Apache Sparkdata~5 mins

Creating RDDs from collections and files in Apache Spark

Choose your learning style9 modes available

Learn Why Deep Visual Try Challenge Project Recall Time

Introduction

We create RDDs to work with data in Spark. RDDs let us process data in parallel easily.

When you have a small list of data in your program and want to process it with Spark.

When you want to read data from a file and analyze it using Spark's distributed system.

When you want to convert existing data collections into RDDs for parallel processing.

When you want to load text data from files for word counting or filtering.
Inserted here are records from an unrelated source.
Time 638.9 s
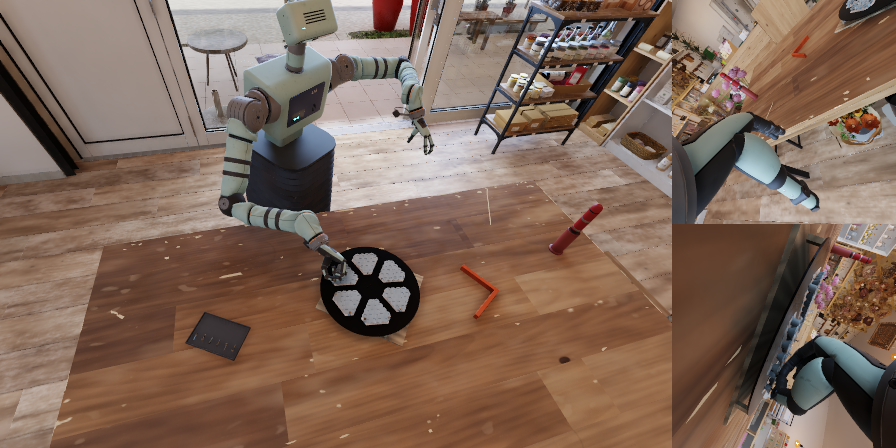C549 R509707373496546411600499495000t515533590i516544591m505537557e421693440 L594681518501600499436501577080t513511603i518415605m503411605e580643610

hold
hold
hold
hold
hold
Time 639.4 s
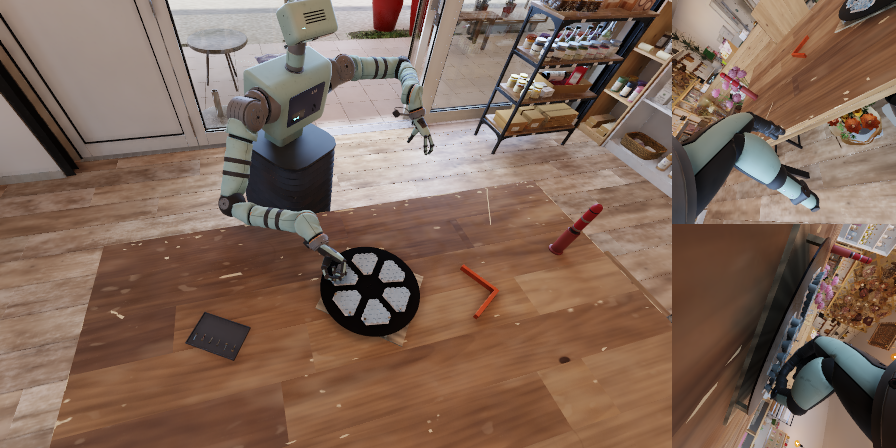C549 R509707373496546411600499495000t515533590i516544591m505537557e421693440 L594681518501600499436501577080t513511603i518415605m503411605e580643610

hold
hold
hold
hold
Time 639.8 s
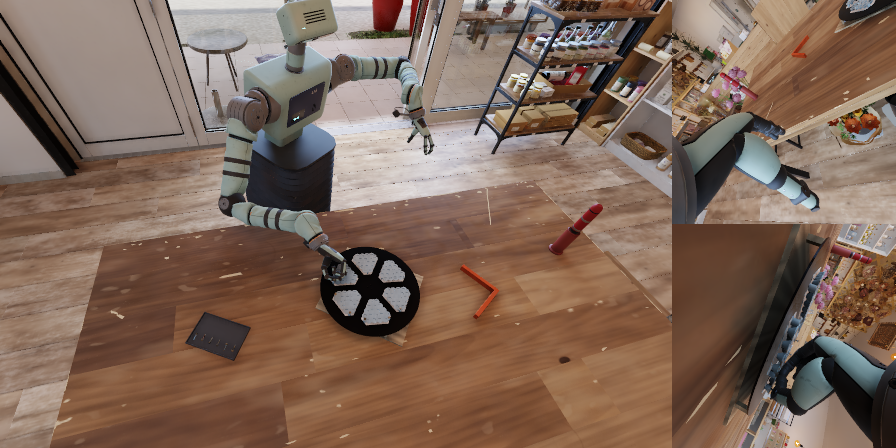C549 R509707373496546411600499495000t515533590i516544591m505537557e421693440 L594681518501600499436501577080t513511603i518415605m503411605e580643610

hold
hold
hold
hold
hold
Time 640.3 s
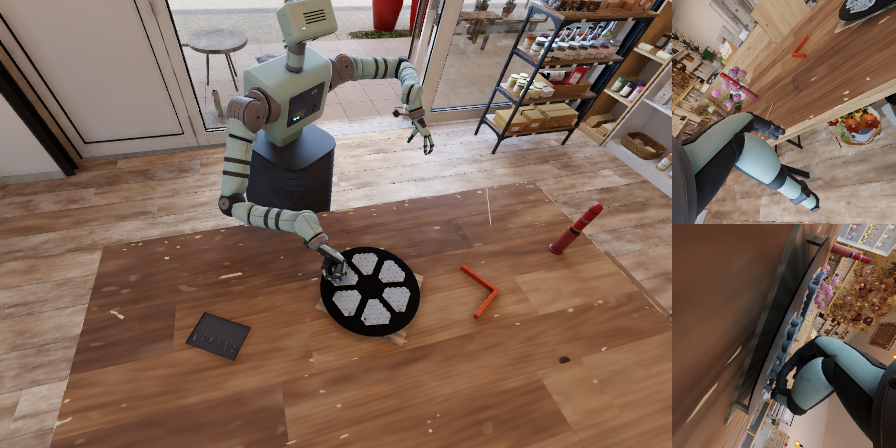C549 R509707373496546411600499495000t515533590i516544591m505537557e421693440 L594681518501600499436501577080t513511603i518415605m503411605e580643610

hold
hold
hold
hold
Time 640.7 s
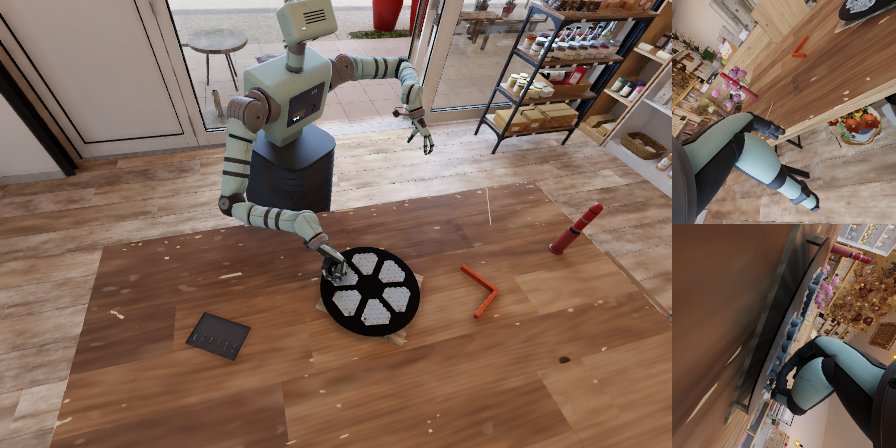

When you want to experiment with Spark using simple data before working with big files.

Syntax

Apache Spark

rdd = spark.sparkContext.parallelize(collection)
rdd = spark.sparkContext.textFile(file_path)

parallelize() creates an RDD from a local collection like a list.

textFile() reads a file and creates an RDD where each item is a line.

Examples

This creates an RDD from a list of numbers.

Apache Spark

numbers = [1, 2, 3, 4]
rdd_numbers = spark.sparkContext.parallelize(numbers)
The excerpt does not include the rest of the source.